VIOLAÇÃO DOS RESULTADOS - HIPÓTESE 5

b0_estimado <- numeric(N_SIMUL)
b1_estimado <- numeric(N_SIMUL)

for (i in 1:N_SIMUL){
  #Variância do erro não é fixa, depende de X (heteroscedasticidade)
  u_var <- ((x + 0.1) * 1.5)
  
  u <- rnorm(N_AMOSTRA,0,u_var)
  y <- b0 + b1*x + u

  estim <- coefficients(lm(y ~ x))
  b0_estimado[i] <- estim[1]
  b1_estimado[i] <- estim[2]
  }

par(bg = '#d4e5ff')
plot(density(b1_estimado), 
     main = 'Distribuição dos b1 estimados', 
     ylim = c(0,8),
     xlim = c(0,1))
abline(v = mean(b1_estimado),lty=2)
abline(v = b1,lwd = 3)
legend('topleft', 
       legend = c('B1 real','B1 estimado (média)'),
       lty = c(1,2))

par(bg='#f7d094')

plot(NULL,xlim = c(0,10),ylim = c(4,8), xlab = 'VAR IND',ylab = 'VAR DEP')

for (i in 1:N_SIMUL)
  {
  abline(b0_estimado[i],b1_estimado[i], col = 'orange',lwd=1)
  
}
abline(a = b0,b = b1,col='blue',lwd=3)

legend('topleft', 
       legend = c('Real','Estimado'),
       col = c('blue','orange'),
       lwd = 3)

Observamos que a violação de hipótese 4 tem efeito mais significativo do que a violação da hipótese 5.

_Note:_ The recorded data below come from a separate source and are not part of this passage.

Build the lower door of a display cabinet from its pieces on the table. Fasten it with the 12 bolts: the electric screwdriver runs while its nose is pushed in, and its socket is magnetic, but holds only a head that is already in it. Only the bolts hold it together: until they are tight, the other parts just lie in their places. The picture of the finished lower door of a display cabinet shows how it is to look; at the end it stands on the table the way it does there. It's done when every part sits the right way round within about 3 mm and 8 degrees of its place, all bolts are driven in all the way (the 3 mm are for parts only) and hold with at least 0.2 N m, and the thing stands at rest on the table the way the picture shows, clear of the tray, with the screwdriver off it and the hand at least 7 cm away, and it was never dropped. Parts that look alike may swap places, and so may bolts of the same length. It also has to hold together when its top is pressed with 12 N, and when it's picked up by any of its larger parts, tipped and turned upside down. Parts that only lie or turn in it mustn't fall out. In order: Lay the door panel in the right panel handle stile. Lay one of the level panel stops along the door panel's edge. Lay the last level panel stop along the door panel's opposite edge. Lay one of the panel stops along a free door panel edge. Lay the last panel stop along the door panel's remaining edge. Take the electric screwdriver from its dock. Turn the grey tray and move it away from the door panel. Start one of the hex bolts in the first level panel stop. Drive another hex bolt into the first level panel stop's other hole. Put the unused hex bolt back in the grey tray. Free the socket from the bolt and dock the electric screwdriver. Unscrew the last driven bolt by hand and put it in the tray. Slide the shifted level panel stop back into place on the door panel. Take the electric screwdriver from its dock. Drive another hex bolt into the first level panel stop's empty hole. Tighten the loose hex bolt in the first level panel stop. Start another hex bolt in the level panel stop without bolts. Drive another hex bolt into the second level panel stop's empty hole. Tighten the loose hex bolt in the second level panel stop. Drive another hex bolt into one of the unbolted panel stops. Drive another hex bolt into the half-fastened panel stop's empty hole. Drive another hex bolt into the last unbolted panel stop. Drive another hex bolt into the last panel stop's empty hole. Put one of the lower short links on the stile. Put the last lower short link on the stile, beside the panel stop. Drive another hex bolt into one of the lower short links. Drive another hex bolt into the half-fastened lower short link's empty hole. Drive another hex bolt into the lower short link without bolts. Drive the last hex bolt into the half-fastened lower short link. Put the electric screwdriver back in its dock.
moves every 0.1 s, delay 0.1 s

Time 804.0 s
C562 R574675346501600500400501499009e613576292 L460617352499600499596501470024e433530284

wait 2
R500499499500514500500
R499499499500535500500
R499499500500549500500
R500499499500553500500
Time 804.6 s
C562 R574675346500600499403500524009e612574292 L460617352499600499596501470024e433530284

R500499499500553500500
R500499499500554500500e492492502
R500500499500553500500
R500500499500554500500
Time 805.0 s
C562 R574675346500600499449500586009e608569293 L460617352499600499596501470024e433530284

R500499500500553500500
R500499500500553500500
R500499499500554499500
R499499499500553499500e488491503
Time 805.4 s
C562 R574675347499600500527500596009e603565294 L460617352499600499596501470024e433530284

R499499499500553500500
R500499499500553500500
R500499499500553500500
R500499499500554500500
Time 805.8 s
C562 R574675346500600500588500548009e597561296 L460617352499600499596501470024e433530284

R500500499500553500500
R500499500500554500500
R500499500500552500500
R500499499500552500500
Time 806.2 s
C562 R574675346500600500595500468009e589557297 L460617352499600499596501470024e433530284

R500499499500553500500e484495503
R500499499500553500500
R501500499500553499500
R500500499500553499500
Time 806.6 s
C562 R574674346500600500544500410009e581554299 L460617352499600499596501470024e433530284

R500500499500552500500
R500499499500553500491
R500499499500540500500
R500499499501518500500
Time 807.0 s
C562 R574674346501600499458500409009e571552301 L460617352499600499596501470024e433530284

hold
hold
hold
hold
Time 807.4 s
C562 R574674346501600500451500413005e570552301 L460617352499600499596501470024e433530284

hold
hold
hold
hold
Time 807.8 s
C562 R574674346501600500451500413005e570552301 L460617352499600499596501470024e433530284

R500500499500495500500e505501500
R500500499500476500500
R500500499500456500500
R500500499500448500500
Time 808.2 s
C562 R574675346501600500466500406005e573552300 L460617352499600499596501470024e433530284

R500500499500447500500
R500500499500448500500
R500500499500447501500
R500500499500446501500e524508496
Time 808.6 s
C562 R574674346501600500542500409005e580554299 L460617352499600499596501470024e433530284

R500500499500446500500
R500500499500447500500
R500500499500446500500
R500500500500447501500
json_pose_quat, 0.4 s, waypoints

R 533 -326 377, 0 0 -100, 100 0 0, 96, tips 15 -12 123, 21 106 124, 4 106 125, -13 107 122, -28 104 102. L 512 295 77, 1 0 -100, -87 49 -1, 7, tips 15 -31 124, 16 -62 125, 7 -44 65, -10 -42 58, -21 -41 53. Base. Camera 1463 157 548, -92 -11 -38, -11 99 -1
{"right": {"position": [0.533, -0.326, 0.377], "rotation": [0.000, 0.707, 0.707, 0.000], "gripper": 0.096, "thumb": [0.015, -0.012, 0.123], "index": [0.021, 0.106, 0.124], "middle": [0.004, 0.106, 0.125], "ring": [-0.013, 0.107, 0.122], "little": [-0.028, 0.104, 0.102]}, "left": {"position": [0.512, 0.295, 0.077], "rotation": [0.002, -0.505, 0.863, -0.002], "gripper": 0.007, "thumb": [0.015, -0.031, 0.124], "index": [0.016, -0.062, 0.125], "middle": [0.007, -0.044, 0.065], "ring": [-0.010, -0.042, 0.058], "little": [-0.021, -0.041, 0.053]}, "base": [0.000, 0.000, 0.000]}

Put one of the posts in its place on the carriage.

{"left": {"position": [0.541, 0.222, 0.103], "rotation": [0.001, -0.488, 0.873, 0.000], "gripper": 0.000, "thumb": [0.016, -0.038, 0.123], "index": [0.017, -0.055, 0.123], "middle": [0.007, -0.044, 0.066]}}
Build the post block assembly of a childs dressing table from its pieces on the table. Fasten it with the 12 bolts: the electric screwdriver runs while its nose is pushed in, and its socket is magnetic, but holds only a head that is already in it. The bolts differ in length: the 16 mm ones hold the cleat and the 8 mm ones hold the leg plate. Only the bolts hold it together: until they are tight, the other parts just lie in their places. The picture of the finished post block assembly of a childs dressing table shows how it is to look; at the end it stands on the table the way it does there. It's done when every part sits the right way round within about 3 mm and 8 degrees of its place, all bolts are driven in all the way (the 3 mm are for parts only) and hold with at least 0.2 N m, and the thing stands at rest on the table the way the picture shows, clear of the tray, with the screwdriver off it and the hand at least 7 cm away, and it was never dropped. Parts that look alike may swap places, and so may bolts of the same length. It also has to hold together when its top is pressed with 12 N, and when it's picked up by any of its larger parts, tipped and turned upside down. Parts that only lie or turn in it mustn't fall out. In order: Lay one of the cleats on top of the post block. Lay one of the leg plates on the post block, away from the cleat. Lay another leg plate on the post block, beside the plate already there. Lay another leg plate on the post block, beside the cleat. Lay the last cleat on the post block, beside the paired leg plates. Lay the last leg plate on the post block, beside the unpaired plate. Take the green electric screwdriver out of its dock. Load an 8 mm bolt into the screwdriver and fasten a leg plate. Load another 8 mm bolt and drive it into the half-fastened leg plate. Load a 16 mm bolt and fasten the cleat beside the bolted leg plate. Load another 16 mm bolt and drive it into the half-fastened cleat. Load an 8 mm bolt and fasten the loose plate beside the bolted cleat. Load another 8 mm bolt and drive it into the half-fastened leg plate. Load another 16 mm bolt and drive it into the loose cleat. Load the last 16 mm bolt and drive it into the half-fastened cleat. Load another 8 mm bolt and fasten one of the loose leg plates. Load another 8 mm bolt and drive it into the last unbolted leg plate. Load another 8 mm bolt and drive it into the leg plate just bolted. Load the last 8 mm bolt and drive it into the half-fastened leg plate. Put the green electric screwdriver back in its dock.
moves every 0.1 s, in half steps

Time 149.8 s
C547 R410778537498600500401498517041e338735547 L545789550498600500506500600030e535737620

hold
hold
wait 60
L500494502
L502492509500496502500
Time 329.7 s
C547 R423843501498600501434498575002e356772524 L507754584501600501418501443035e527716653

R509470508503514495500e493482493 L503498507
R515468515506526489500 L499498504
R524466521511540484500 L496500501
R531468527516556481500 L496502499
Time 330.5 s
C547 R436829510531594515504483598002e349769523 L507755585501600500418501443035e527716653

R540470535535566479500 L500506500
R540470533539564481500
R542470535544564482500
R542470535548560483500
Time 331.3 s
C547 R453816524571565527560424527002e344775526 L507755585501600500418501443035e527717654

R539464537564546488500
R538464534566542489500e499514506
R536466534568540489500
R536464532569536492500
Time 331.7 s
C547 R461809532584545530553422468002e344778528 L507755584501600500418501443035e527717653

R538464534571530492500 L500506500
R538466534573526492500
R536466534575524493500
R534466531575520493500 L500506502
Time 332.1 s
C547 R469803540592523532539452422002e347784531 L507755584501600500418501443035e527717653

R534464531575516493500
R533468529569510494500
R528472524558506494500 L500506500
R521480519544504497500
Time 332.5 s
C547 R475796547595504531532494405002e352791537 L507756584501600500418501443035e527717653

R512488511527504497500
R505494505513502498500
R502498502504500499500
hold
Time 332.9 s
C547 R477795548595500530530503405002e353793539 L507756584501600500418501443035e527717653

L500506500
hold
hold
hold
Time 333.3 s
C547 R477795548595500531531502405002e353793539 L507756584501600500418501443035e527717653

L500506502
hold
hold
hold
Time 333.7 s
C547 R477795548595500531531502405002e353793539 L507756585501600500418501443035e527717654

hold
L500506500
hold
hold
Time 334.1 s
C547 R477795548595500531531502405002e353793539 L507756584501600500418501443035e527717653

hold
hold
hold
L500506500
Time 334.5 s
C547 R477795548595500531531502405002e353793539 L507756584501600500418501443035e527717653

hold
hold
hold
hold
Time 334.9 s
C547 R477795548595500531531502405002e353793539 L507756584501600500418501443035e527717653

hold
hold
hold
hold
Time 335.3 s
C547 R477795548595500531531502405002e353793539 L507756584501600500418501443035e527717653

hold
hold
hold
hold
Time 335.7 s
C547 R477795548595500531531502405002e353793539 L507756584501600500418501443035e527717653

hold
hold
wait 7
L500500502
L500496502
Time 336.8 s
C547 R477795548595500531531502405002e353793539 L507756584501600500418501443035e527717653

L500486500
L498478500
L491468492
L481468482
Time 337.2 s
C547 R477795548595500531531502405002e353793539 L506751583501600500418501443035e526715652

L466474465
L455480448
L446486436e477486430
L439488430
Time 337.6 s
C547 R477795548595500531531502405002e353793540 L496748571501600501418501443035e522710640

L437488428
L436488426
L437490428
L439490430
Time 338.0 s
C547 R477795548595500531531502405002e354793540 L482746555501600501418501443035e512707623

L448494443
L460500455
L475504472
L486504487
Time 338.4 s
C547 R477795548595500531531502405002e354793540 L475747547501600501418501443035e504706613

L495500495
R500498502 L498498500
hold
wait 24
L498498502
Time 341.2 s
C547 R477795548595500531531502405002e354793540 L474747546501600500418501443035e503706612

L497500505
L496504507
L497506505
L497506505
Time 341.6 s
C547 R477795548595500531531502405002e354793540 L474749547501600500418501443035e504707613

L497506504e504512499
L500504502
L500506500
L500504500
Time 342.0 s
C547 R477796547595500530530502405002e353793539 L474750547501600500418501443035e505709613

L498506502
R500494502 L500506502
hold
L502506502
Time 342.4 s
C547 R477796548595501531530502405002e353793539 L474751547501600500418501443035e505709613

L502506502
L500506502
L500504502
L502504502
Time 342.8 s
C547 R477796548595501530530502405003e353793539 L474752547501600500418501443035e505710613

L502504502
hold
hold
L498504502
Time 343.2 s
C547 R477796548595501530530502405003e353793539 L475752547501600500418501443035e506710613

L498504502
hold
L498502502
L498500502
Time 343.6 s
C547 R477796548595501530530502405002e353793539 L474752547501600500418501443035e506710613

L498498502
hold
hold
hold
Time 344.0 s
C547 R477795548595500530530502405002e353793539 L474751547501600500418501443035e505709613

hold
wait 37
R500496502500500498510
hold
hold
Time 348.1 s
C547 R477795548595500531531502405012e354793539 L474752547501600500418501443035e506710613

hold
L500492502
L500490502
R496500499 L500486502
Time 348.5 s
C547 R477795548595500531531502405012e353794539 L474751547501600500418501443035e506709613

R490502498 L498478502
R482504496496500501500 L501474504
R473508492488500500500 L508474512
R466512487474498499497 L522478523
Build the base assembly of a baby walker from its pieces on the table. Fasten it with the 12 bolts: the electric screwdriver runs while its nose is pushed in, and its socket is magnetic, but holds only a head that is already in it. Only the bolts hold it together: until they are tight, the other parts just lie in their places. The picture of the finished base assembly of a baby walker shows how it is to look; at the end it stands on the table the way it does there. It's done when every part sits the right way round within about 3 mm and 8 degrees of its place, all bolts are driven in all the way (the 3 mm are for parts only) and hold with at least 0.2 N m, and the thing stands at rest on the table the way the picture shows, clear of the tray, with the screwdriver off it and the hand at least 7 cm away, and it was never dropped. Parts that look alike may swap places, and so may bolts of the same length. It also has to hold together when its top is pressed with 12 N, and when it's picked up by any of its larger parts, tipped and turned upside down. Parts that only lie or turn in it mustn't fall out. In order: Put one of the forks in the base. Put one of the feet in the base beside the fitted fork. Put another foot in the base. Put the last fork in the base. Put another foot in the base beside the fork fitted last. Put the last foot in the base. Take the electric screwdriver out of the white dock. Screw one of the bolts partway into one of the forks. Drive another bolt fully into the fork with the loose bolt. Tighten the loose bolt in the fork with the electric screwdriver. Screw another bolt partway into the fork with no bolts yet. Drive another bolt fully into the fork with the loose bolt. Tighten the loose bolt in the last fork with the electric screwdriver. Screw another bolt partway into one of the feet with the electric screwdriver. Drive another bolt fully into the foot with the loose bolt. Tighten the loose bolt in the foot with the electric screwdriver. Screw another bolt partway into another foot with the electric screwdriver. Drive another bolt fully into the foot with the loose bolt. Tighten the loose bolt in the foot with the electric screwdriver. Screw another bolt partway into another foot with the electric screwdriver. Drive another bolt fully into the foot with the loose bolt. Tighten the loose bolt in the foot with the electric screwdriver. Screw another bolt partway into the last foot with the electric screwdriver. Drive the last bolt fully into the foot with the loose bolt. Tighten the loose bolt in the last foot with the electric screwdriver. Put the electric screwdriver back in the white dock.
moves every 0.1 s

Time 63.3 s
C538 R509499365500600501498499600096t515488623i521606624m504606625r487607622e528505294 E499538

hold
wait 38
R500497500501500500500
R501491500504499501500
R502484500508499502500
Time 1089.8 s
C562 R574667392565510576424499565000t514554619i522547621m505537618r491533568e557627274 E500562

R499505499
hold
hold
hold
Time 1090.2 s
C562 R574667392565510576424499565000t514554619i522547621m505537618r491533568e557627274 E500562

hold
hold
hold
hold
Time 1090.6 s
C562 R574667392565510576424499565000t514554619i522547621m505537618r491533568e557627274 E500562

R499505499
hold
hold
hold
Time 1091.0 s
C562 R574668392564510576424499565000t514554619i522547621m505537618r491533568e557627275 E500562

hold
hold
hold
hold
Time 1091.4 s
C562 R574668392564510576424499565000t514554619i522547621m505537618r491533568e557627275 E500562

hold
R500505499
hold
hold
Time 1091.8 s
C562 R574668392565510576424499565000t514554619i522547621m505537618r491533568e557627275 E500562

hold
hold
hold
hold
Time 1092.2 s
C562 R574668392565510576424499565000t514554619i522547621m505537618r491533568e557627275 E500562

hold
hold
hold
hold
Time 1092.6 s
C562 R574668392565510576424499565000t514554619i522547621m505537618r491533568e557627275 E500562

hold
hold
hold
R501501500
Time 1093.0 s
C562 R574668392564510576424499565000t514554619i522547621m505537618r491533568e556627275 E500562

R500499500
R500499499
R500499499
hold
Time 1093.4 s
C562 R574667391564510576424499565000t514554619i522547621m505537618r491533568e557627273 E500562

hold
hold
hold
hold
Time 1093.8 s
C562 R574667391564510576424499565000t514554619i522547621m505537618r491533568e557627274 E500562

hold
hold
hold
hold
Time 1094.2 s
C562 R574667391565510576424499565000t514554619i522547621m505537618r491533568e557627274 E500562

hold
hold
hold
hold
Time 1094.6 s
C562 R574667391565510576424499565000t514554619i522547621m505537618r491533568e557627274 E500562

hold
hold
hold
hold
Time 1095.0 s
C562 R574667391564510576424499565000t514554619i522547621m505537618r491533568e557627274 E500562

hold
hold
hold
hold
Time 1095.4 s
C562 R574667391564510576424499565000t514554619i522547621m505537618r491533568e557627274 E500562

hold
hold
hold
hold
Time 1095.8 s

INTERVALOS DE CONFIANÇA E TESTES T

#Using R for Introductory Econometrics - Florian Heiss
#1.9.3 Simulation of confidence intervals and t tests

N_SIMUL <- 50
N_AMOSTRA <- 100
mu <- 10
s <- 2

cilower <- numeric(N_SIMUL) ; ciupper <- numeric(N_SIMUL)
pvalue1 <- numeric(N_SIMUL) ; pvalue2 <- numeric(N_SIMUL)
reject1 <- logical(N_SIMUL) ; reject2 <- logical(N_SIMUL)
color1 <- character(N_SIMUL);color2 <- character(N_SIMUL)

for (i in 1:N_SIMUL){
  amostra <- rnorm(N_AMOSTRA,mu,s)
  
  teste1 <- t.test(amostra,mu = 10, alternative = 'two.sided')
  cilower[i] <- teste1$conf.int[1]
  ciupper[i] <- teste1$conf.int[2]
  reject1[i] <- teste1$p.value < 0.05
  
  teste2 <- t.test(amostra,mu = 9.5, alternative = 'two.sided')
  reject2[i] <- teste2$p.value < 0.05
 
  }

mean(reject1)
table(reject1)
mean(reject2)
table(reject2)


for (i in 1:N_SIMUL){
  color1[i] <- if (reject1[i]==TRUE){'red'}else{'blue'}
  color2[i] <- if (reject2[i]==TRUE){'red'}else{'blue'}
}

par(mfrow=c(1,2))


barplot(ciupper-cilower,
        offset = cilower,
        space = 1,
        col = color1,
        horiz=TRUE,
        xlim = c(9,11),
        main = 'Média = 10',
        )
abline(v=10, lty=2)

barplot(ciupper-cilower,
        offset = cilower,
        space = 1,
        col = color2,
        main = 'Média = 9.5',
        xlim = c(9,11),
        horiz=TRUE)
abline(v=9.5, , lty=2)

A variável aleatória possui média 10 e desvio-padrão 2. Quando testamos a hipótese de que a média é igual a 10, praticamente todos os intervalos de confiança simulados contêm a média 10 - logo, corretamente aceitamos a hipótese. No entanto, ao propor a hipótese de que a média é igual a 9.5 para os mesmos dados, menos de 95% dos intervalos não incluem 9.5, tal que podemos rejeitar esta hipótese.